What Is a UUID? Unique Identifiers Explained

Q: How do I generate a UUID in code?

JavaScript/Node.js: crypto.randomUUID() (built-in, no library needed). Python: import uuid; str(uuid.uuid4()) . Go: github.com/google/uuid package — uuid.New().String() . Java: UUID.randomUUID().toString() . PHP: Str::uuid() (Laravel) or ramsey/uuid package. Ruby: SecureRandom.uuid . PostgreSQL: gen_random_uuid() .

A UUID (Universally Unique Identifier) is a 128-bit identifier guaranteed to be unique without central coordination. Learn what UUIDs are, how they're structured, which version to use, and why they matter for distributed systems.

UUID Explained Simply

A UUID is a 128-bit number formatted as 32 hex digits in five groups: xxxxxxxx-xxxx-Mxxx-Nxxx-xxxxxxxxxxxx. The M digit indicates the version (1–7) and N encodes the variant. UUIDs are designed so that any two independently generated UUIDs will almost certainly be different — without needing a central authority to assign them.

Format: 8-4-4-4-12 hex characters, separated by hyphens — e.g., 550e8400-e29b-41d4-a716-446655440000
128 bits: 2¹²⁸ possible values — about 340 undecillion unique IDs
No coordination needed: Any system can generate a UUID independently and rely on its uniqueness
RFC 4122 standard: Defined by an IETF standard with multiple versions for different use cases

Generate a UUID →

UUID Versions and When to Use Each

UUID v1 (time-based): Encodes the current timestamp and MAC address — sortable by creation time but leaks machine identity. Avoid for public-facing IDs
UUID v3 (name-based, MD5): Deterministic — the same name + namespace always produces the same UUID. Useful for generating consistent IDs for the same resource across systems
UUID v4 (random): 122 bits of cryptographic randomness — no timestamp, no machine info.
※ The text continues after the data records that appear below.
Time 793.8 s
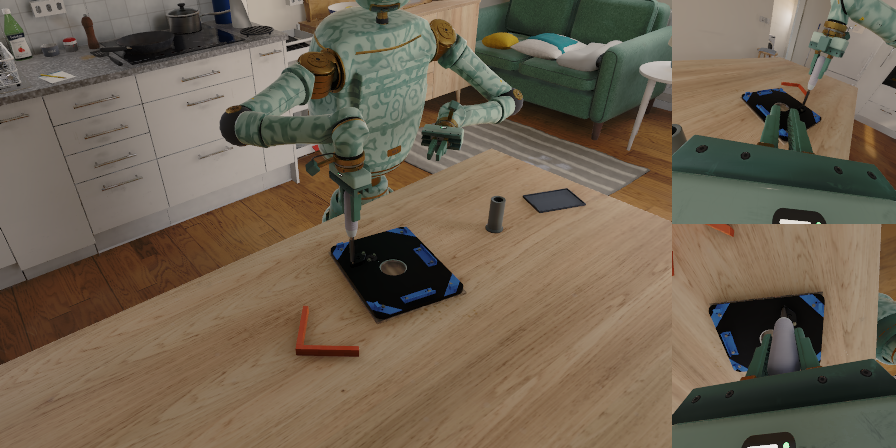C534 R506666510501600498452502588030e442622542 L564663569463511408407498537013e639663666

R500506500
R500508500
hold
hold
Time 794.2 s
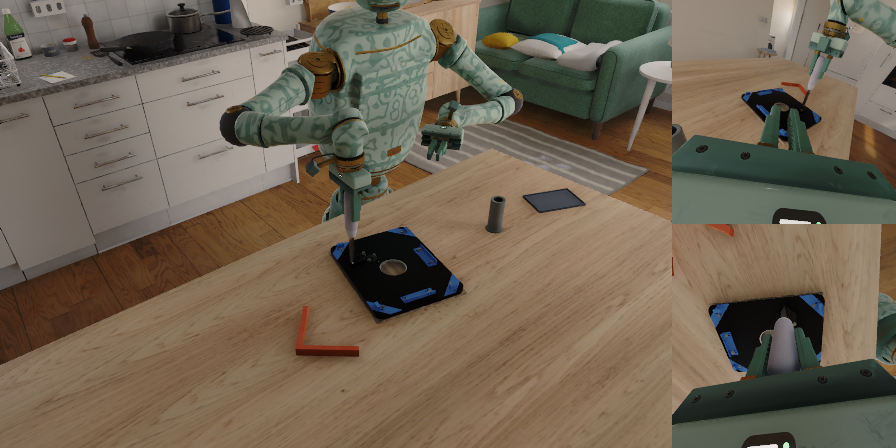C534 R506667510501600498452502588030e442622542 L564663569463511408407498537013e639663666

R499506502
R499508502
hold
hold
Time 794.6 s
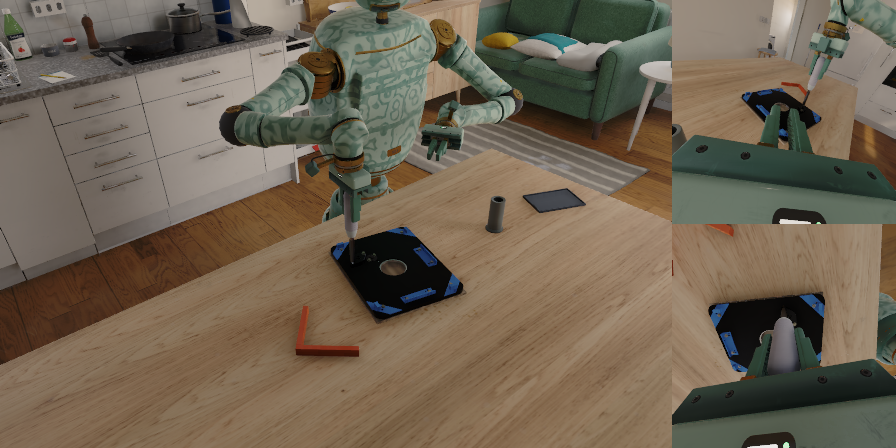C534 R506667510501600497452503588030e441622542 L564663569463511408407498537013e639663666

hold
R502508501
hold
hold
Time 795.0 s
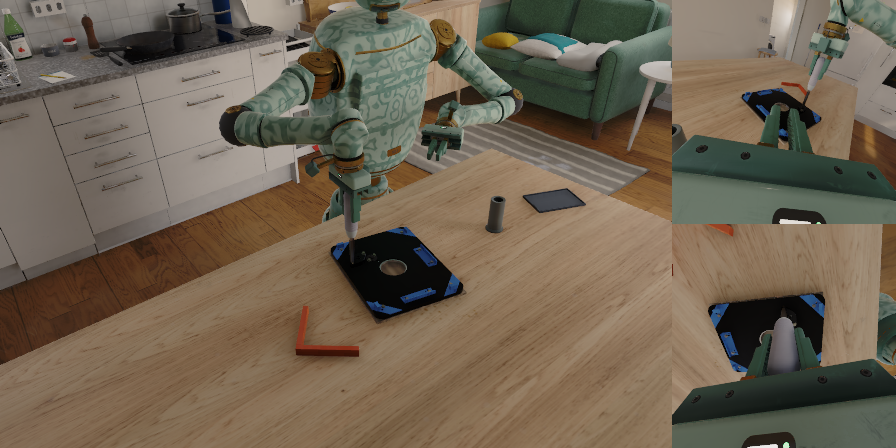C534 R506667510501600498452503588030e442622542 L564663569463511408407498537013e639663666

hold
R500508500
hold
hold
The default choice for most use cases: database keys, session tokens, API identifiers
UUID v5 (name-based, SHA-1): Like v3 but uses SHA-1 instead of MD5 — preferred over v3 for new implementations
UUID v7 (time-ordered random): New standard combining timestamp prefix with randomness — time-sortable like v1 without the privacy issues, and index-friendly in databases. Best choice for new database primary keys

UUID vs. Sequential IDs

Sequential IDs (1, 2, 3...): Predictable, compact, index-friendly, but require a central counter — hard to generate independently in distributed systems
UUIDs: No central coordination, globally unique across systems and databases, but random v4 UUIDs fragment B-tree indexes (use v7 to fix this)
Security benefit: Sequential IDs reveal record count and allow enumeration (/users/1, /users/2...). UUIDs are opaque — you can't guess another valid ID
Storage: UUID as a string is 36 bytes; as binary(16) is 16 bytes — store as binary in MySQL for efficiency; PostgreSQL has a native uuid type

Frequently Asked Questions

Can two UUIDs ever be the same?

Theoretically yes, practically no. UUID v4 has 122 random bits — 2¹²² ≈ 5.3 × 10³⁶ possible values. To have a 50% chance of a collision you'd need to generate about 2.7 × 10¹⁸ UUIDs. At a rate of one billion UUIDs per second, reaching that threshold would take 85 years. For all practical purposes, UUID v4 collisions don't occur. UUID v1 relies on a unique MAC address + monotonic clock, which can theoretically collide if MAC addresses are spoofed or clocks reset, but this is also negligible in practice.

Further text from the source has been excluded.